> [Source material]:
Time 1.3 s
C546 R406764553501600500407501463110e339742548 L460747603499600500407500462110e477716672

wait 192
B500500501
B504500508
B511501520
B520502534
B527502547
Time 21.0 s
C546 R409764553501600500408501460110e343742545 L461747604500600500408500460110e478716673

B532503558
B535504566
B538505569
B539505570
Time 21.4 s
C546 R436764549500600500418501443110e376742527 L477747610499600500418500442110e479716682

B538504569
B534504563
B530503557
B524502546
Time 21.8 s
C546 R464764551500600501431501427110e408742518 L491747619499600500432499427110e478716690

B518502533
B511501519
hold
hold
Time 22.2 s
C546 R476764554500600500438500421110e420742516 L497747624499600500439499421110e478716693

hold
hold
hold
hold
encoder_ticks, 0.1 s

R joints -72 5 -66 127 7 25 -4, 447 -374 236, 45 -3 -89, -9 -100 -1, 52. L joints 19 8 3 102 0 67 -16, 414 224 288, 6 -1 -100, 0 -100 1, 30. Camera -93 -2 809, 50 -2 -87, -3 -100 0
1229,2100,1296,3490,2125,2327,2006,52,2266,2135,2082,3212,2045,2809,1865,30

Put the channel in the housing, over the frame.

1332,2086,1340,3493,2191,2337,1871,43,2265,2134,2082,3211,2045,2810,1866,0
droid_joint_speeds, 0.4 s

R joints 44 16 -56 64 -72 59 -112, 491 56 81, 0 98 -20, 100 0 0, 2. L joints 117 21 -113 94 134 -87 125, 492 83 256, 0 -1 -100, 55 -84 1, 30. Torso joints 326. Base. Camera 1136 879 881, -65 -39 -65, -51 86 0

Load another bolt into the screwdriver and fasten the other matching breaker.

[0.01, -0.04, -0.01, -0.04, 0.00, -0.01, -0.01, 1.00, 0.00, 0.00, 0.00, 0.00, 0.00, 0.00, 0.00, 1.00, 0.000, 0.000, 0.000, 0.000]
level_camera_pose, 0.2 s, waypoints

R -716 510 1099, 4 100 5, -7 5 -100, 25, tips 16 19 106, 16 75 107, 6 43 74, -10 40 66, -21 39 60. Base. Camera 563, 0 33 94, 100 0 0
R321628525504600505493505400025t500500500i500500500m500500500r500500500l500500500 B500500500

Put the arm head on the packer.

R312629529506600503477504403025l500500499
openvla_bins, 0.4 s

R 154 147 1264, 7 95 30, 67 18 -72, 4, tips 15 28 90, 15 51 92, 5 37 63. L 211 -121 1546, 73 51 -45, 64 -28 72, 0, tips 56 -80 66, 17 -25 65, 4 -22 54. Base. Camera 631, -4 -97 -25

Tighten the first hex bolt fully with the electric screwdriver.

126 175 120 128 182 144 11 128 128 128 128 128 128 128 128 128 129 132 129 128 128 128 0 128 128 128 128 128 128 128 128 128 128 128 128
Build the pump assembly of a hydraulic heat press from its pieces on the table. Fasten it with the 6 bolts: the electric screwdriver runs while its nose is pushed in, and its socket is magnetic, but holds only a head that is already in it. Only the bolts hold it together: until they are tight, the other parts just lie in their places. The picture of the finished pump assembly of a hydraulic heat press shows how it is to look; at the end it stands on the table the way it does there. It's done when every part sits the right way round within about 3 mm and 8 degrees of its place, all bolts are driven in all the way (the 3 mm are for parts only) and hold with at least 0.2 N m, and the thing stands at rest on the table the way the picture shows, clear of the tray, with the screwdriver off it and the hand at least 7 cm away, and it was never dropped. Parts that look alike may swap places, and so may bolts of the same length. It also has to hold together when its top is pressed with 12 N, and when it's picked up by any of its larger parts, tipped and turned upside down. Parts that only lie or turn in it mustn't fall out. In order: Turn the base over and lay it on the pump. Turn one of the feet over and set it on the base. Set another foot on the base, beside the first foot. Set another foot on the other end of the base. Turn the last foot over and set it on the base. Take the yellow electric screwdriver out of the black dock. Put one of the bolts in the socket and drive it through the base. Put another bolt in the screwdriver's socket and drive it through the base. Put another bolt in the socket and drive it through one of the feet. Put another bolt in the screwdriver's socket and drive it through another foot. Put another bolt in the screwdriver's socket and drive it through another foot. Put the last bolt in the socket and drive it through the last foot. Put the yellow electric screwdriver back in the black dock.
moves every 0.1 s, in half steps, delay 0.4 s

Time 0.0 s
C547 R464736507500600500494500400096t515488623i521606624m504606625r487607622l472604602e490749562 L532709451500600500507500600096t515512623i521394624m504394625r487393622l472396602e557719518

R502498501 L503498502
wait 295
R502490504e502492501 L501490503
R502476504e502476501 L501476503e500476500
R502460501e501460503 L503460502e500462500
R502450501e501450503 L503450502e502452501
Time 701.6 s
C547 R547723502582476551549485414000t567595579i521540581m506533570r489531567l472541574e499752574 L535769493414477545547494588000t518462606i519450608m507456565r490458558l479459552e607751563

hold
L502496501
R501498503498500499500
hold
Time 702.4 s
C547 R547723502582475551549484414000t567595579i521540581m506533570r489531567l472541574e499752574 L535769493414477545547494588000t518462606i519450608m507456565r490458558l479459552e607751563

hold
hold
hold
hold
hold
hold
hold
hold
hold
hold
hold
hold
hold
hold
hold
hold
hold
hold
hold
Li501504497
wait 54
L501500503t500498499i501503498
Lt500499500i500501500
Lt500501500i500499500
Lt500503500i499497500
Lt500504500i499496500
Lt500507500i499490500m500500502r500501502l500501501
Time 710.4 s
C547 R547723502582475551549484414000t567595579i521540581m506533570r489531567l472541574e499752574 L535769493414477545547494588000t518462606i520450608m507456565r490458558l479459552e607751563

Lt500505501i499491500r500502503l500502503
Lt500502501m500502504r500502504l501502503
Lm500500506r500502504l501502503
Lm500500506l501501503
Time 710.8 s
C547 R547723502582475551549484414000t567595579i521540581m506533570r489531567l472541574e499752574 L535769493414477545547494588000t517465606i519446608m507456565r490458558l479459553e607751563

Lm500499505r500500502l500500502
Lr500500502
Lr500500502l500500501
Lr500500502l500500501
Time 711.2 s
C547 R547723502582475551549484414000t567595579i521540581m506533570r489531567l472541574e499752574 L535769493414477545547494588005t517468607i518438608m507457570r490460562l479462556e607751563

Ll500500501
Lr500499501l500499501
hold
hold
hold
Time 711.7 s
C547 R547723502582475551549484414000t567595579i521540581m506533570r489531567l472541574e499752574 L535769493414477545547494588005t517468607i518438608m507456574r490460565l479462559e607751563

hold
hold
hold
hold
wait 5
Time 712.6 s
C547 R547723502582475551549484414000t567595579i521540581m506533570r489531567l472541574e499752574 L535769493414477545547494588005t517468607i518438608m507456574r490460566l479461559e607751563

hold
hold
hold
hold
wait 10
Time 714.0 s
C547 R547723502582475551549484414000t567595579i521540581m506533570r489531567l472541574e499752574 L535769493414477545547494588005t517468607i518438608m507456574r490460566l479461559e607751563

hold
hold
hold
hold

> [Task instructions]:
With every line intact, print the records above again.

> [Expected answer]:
Time 1.3 s
C546 R406764553501600500407501463110e339742548 L460747603499600500407500462110e477716672

wait 192
B500500501
B504500508
B511501520
B520502534
B527502547
Time 21.0 s
C546 R409764553501600500408501460110e343742545 L461747604500600500408500460110e478716673

B532503558
B535504566
B538505569
B539505570
Time 21.4 s
C546 R436764549500600500418501443110e376742527 L477747610499600500418500442110e479716682

B538504569
B534504563
B530503557
B524502546
Time 21.8 s
C546 R464764551500600501431501427110e408742518 L491747619499600500432499427110e478716690

B518502533
B511501519
hold
hold
Time 22.2 s
C546 R476764554500600500438500421110e420742516 L497747624499600500439499421110e478716693

hold
hold
hold
hold
encoder_ticks, 0.1 s

R joints -72 5 -66 127 7 25 -4, 447 -374 236, 45 -3 -89, -9 -100 -1, 52. L joints 19 8 3 102 0 67 -16, 414 224 288, 6 -1 -100, 0 -100 1, 30. Camera -93 -2 809, 50 -2 -87, -3 -100 0
1229,2100,1296,3490,2125,2327,2006,52,2266,2135,2082,3212,2045,2809,1865,30

Put the channel in the housing, over the frame.

1332,2086,1340,3493,2191,2337,1871,43,2265,2134,2082,3211,2045,2810,1866,0
droid_joint_speeds, 0.4 s

R joints 44 16 -56 64 -72 59 -112, 491 56 81, 0 98 -20, 100 0 0, 2. L joints 117 21 -113 94 134 -87 125, 492 83 256, 0 -1 -100, 55 -84 1, 30. Torso joints 326. Base. Camera 1136 879 881, -65 -39 -65, -51 86 0

Load another bolt into the screwdriver and fasten the other matching breaker.

[0.01, -0.04, -0.01, -0.04, 0.00, -0.01, -0.01, 1.00, 0.00, 0.00, 0.00, 0.00, 0.00, 0.00, 0.00, 1.00, 0.000, 0.000, 0.000, 0.000]
level_camera_pose, 0.2 s, waypoints

R -716 510 1099, 4 100 5, -7 5 -100, 25, tips 16 19 106, 16 75 107, 6 43 74, -10 40 66, -21 39 60. Base. Camera 563, 0 33 94, 100 0 0
R321628525504600505493505400025t500500500i500500500m500500500r500500500l500500500 B500500500

Put the arm head on the packer.

R312629529506600503477504403025l500500499
openvla_bins, 0.4 s

R 154 147 1264, 7 95 30, 67 18 -72, 4, tips 15 28 90, 15 51 92, 5 37 63. L 211 -121 1546, 73 51 -45, 64 -28 72, 0, tips 56 -80 66, 17 -25 65, 4 -22 54. Base. Camera 631, -4 -97 -25

Tighten the first hex bolt fully with the electric screwdriver.

126 175 120 128 182 144 11 128 128 128 128 128 128 128 128 128 129 132 129 128 128 128 0 128 128 128 128 128 128 128 128 128 128 128 128
Build the pump assembly of a hydraulic heat press from its pieces on the table. Fasten it with the 6 bolts: the electric screwdriver runs while its nose is pushed in, and its socket is magnetic, but holds only a head that is already in it. Only the bolts hold it together: until they are tight, the other parts just lie in their places. The picture of the finished pump assembly of a hydraulic heat press shows how it is to look; at the end it stands on the table the way it does there. It's done when every part sits the right way round within about 3 mm and 8 degrees of its place, all bolts are driven in all the way (the 3 mm are for parts only) and hold with at least 0.2 N m, and the thing stands at rest on the table the way the picture shows, clear of the tray, with the screwdriver off it and the hand at least 7 cm away, and it was never dropped. Parts that look alike may swap places, and so may bolts of the same length. It also has to hold together when its top is pressed with 12 N, and when it's picked up by any of its larger parts, tipped and turned upside down. Parts that only lie or turn in it mustn't fall out. In order: Turn the base over and lay it on the pump. Turn one of the feet over and set it on the base. Set another foot on the base, beside the first foot. Set another foot on the other end of the base. Turn the last foot over and set it on the base. Take the yellow electric screwdriver out of the black dock. Put one of the bolts in the socket and drive it through the base. Put another bolt in the screwdriver's socket and drive it through the base. Put another bolt in the socket and drive it through one of the feet. Put another bolt in the screwdriver's socket and drive it through another foot. Put another bolt in the screwdriver's socket and drive it through another foot. Put the last bolt in the socket and drive it through the last foot. Put the yellow electric screwdriver back in the black dock.
moves every 0.1 s, in half steps, delay 0.4 s

Time 0.0 s
C547 R464736507500600500494500400096t515488623i521606624m504606625r487607622l472604602e490749562 L532709451500600500507500600096t515512623i521394624m504394625r487393622l472396602e557719518

R502498501 L503498502
wait 295
R502490504e502492501 L501490503
R502476504e502476501 L501476503e500476500
R502460501e501460503 L503460502e500462500
R502450501e501450503 L503450502e502452501
Time 701.6 s
C547 R547723502582476551549485414000t567595579i521540581m506533570r489531567l472541574e499752574 L535769493414477545547494588000t518462606i519450608m507456565r490458558l479459552e607751563

hold
L502496501
R501498503498500499500
hold
Time 702.4 s
C547 R547723502582475551549484414000t567595579i521540581m506533570r489531567l472541574e499752574 L535769493414477545547494588000t518462606i519450608m507456565r490458558l479459552e607751563

hold
hold
hold
hold
hold
hold
hold
hold
hold
hold
hold
hold
hold
hold
hold
hold
hold
hold
hold
Li501504497
wait 54
L501500503t500498499i501503498
Lt500499500i500501500
Lt500501500i500499500
Lt500503500i499497500
Lt500504500i499496500
Lt500507500i499490500m500500502r500501502l500501501
Time 710.4 s
C547 R547723502582475551549484414000t567595579i521540581m506533570r489531567l472541574e499752574 L535769493414477545547494588000t518462606i520450608m507456565r490458558l479459552e607751563

Lt500505501i499491500r500502503l500502503
Lt500502501m500502504r500502504l501502503
Lm500500506r500502504l501502503
Lm500500506l501501503
Time 710.8 s
C547 R547723502582475551549484414000t567595579i521540581m506533570r489531567l472541574e499752574 L535769493414477545547494588000t517465606i519446608m507456565r490458558l479459553e607751563

Lm500499505r500500502l500500502
Lr500500502
Lr500500502l500500501
Lr500500502l500500501
Time 711.2 s
C547 R547723502582475551549484414000t567595579i521540581m506533570r489531567l472541574e499752574 L535769493414477545547494588005t517468607i518438608m507457570r490460562l479462556e607751563

Ll500500501
Lr500499501l500499501
hold
hold
hold
Time 711.7 s
C547 R547723502582475551549484414000t567595579i521540581m506533570r489531567l472541574e499752574 L535769493414477545547494588005t517468607i518438608m507456574r490460565l479462559e607751563

hold
hold
hold
hold
wait 5
Time 712.6 s
C547 R547723502582475551549484414000t567595579i521540581m506533570r489531567l472541574e499752574 L535769493414477545547494588005t517468607i518438608m507456574r490460566l479461559e607751563

hold
hold
hold
hold
wait 10
Time 714.0 s
C547 R547723502582475551549484414000t567595579i521540581m506533570r489531567l472541574e499752574 L535769493414477545547494588005t517468607i518438608m507456574r490460566l479461559e607751563

hold
hold
hold
hold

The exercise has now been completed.